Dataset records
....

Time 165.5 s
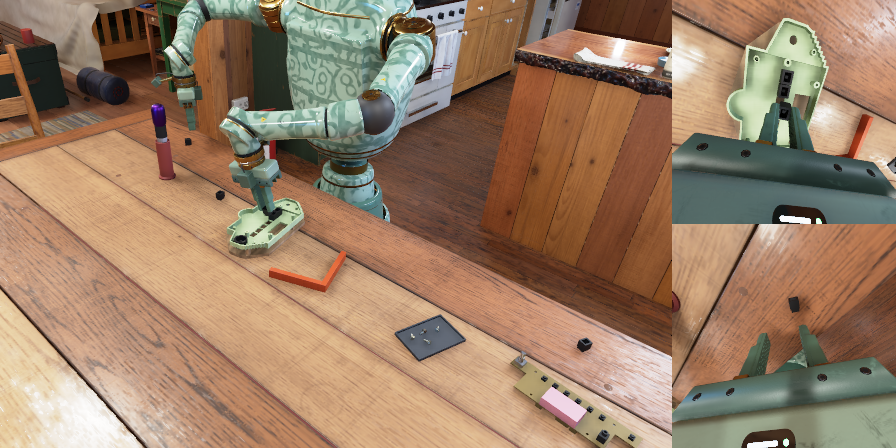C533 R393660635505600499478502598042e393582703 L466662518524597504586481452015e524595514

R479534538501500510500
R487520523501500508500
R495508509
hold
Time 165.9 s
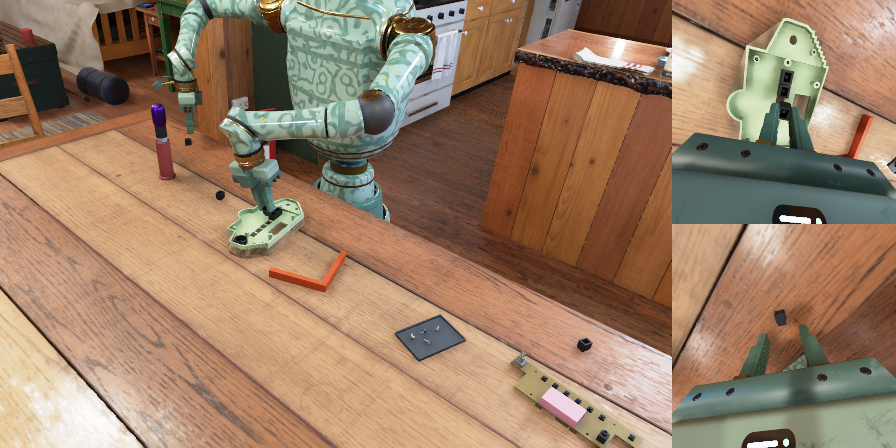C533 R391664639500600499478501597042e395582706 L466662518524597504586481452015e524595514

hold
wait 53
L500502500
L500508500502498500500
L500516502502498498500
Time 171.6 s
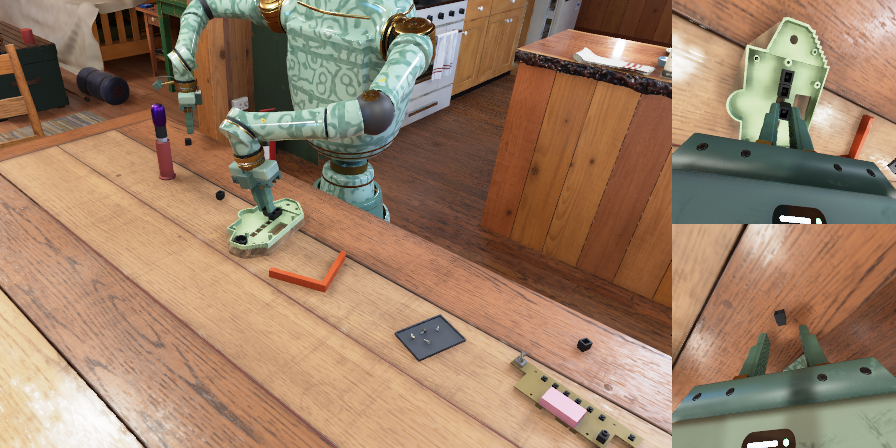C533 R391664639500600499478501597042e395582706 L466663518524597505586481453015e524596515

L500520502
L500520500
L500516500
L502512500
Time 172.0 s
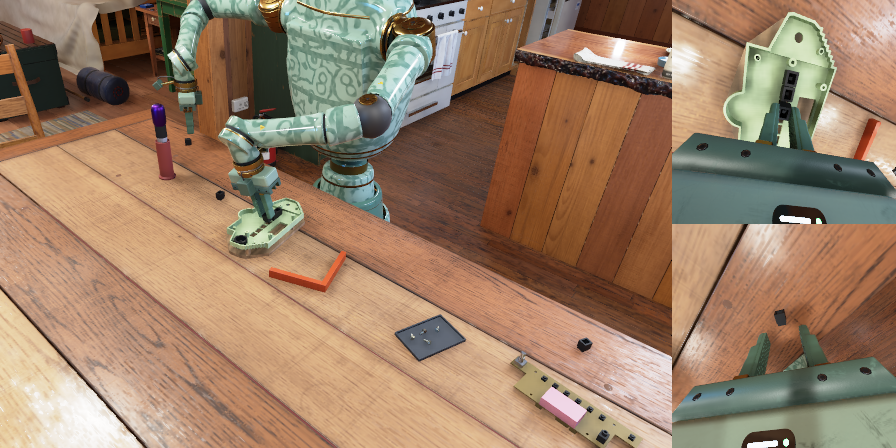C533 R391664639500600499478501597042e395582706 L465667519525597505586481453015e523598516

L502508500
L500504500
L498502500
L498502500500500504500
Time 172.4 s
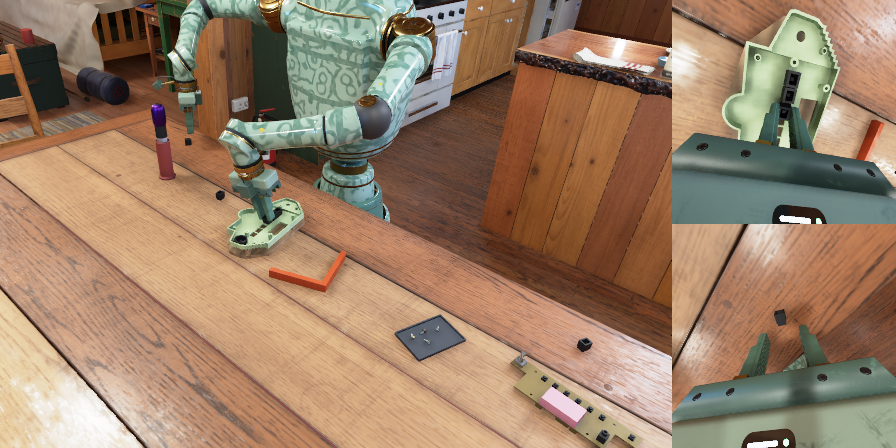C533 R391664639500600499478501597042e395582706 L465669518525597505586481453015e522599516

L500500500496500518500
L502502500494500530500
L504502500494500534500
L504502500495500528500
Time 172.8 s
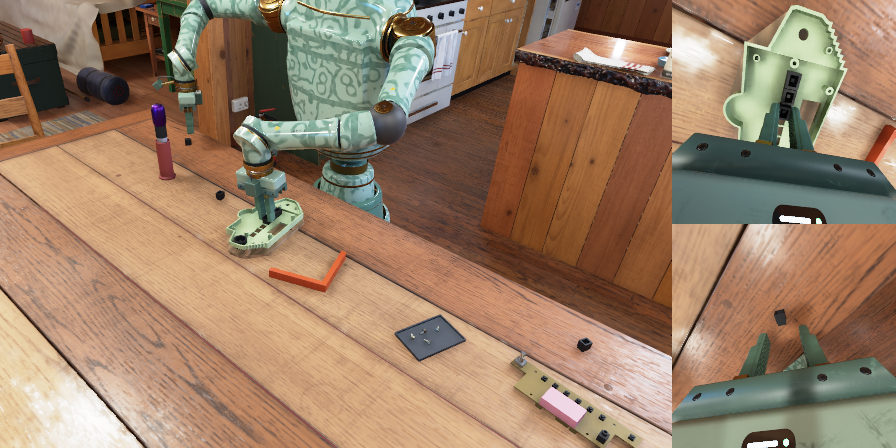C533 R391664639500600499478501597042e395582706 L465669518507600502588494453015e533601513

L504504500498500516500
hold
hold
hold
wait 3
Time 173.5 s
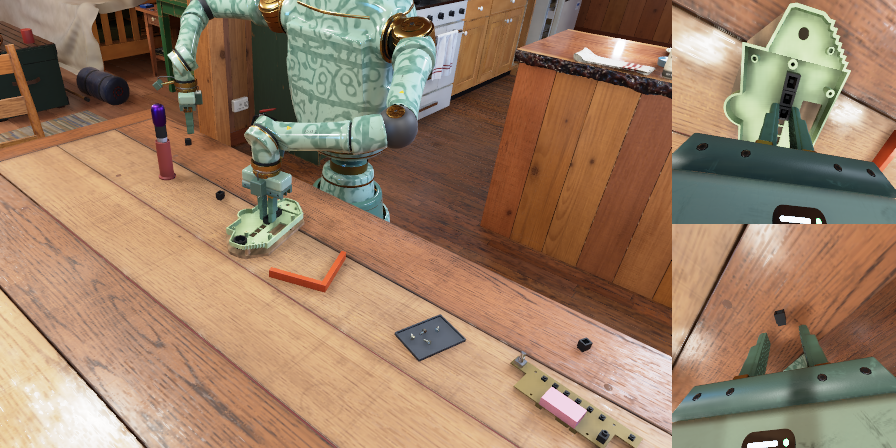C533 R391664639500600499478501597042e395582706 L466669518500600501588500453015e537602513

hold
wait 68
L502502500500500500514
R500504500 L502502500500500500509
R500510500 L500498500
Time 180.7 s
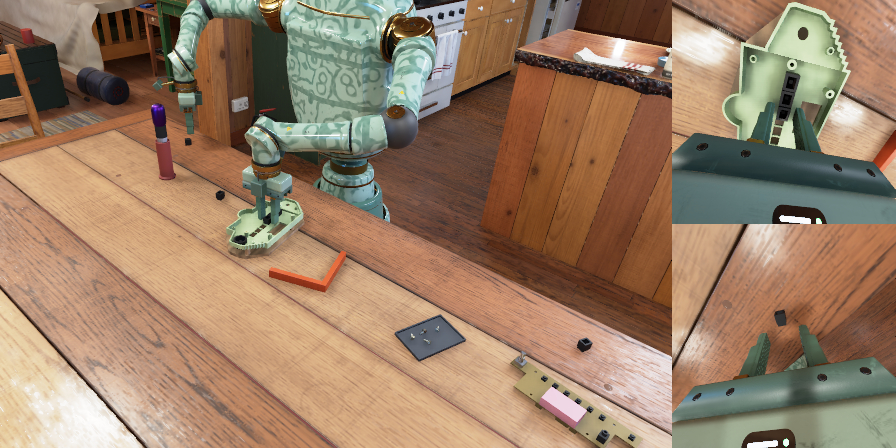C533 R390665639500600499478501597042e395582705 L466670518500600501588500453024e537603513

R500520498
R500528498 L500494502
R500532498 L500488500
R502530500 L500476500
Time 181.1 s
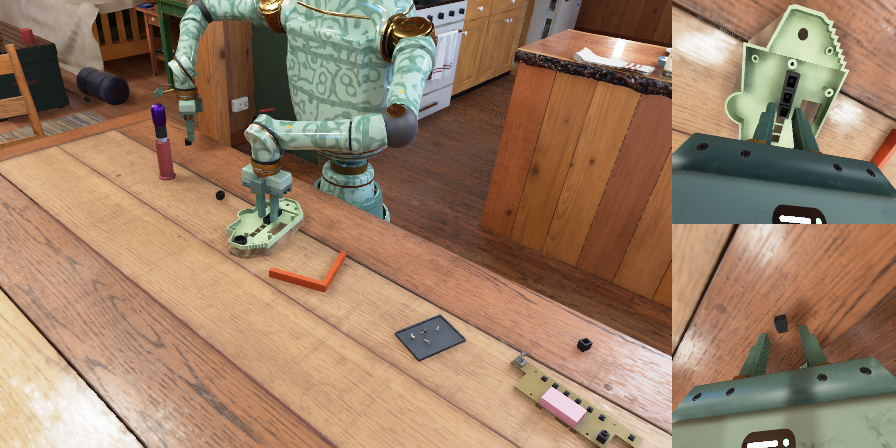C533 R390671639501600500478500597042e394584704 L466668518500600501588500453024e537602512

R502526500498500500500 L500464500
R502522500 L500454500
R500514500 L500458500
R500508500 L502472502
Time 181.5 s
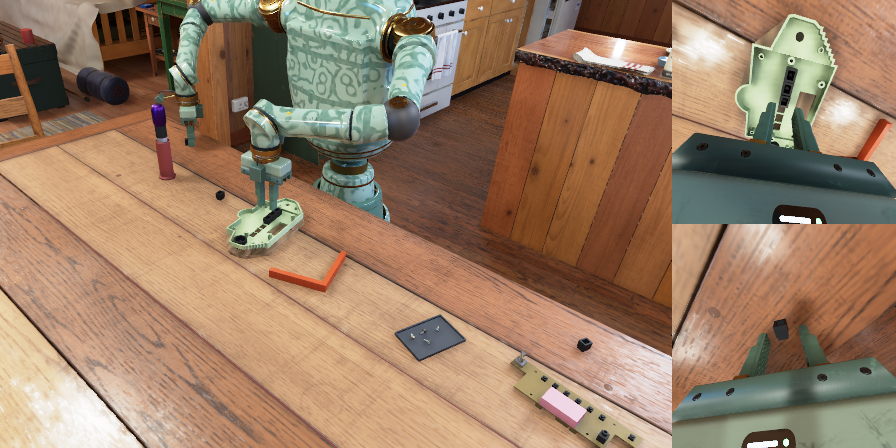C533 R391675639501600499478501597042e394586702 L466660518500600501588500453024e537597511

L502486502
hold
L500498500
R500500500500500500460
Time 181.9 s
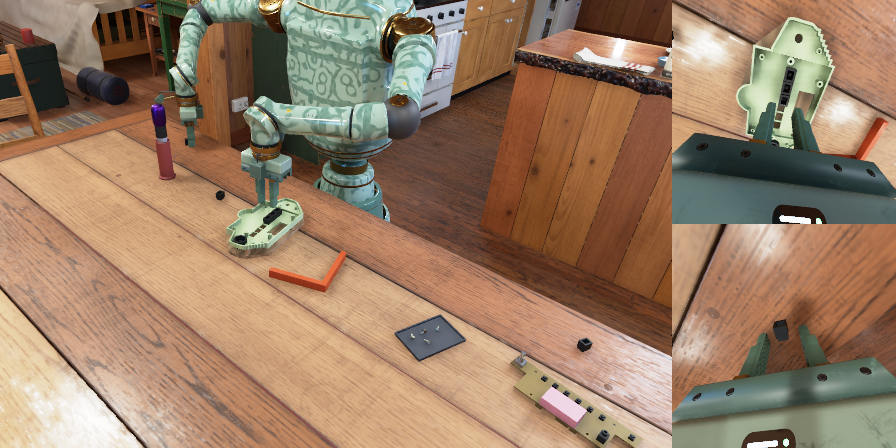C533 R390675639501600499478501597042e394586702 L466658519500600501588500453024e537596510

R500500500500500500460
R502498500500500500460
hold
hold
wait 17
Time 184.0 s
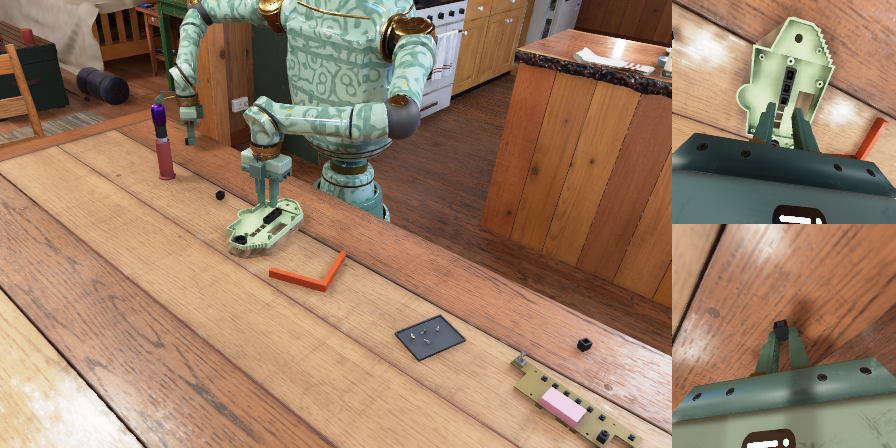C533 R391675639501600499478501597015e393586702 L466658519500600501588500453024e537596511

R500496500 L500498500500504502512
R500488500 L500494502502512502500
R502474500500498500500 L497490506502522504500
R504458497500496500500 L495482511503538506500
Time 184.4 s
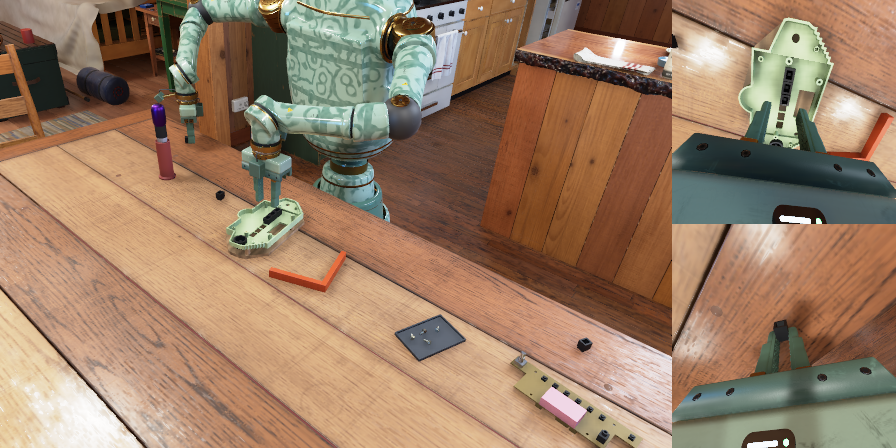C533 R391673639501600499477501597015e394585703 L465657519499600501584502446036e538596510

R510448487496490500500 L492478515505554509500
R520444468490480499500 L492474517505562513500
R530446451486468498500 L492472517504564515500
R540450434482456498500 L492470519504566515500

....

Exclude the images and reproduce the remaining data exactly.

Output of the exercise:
Time 165.5 s
C533 R393660635505600499478502598042e393582703 L466662518524597504586481452015e524595514

R479534538501500510500
R487520523501500508500
R495508509
hold
Time 165.9 s
C533 R391664639500600499478501597042e395582706 L466662518524597504586481452015e524595514

hold
wait 53
L500502500
L500508500502498500500
L500516502502498498500
Time 171.6 s
C533 R391664639500600499478501597042e395582706 L466663518524597505586481453015e524596515

L500520502
L500520500
L500516500
L502512500
Time 172.0 s
C533 R391664639500600499478501597042e395582706 L465667519525597505586481453015e523598516

L502508500
L500504500
L498502500
L498502500500500504500
Time 172.4 s
C533 R391664639500600499478501597042e395582706 L465669518525597505586481453015e522599516

L500500500496500518500
L502502500494500530500
L504502500494500534500
L504502500495500528500
Time 172.8 s
C533 R391664639500600499478501597042e395582706 L465669518507600502588494453015e533601513

L504504500498500516500
hold
hold
hold
wait 3
Time 173.5 s
C533 R391664639500600499478501597042e395582706 L466669518500600501588500453015e537602513

hold
wait 68
L502502500500500500514
R500504500 L502502500500500500509
R500510500 L500498500
Time 180.7 s
C533 R390665639500600499478501597042e395582705 L466670518500600501588500453024e537603513

R500520498
R500528498 L500494502
R500532498 L500488500
R502530500 L500476500
Time 181.1 s
C533 R390671639501600500478500597042e394584704 L466668518500600501588500453024e537602512

R502526500498500500500 L500464500
R502522500 L500454500
R500514500 L500458500
R500508500 L502472502
Time 181.5 s
C533 R391675639501600499478501597042e394586702 L466660518500600501588500453024e537597511

L502486502
hold
L500498500
R500500500500500500460
Time 181.9 s
C533 R390675639501600499478501597042e394586702 L466658519500600501588500453024e537596510

R500500500500500500460
R502498500500500500460
hold
hold
wait 17
Time 184.0 s
C533 R391675639501600499478501597015e393586702 L466658519500600501588500453024e537596511

R500496500 L500498500500504502512
R500488500 L500494502502512502500
R502474500500498500500 L497490506502522504500
R504458497500496500500 L495482511503538506500
Time 184.4 s
C533 R391673639501600499477501597015e394585703 L465657519499600501584502446036e538596510

R510448487496490500500 L492478515505554509500
R520444468490480499500 L492474517505562513500
R530446451486468498500 L492472517504564515500
R540450434482456498500 L492470519504566515500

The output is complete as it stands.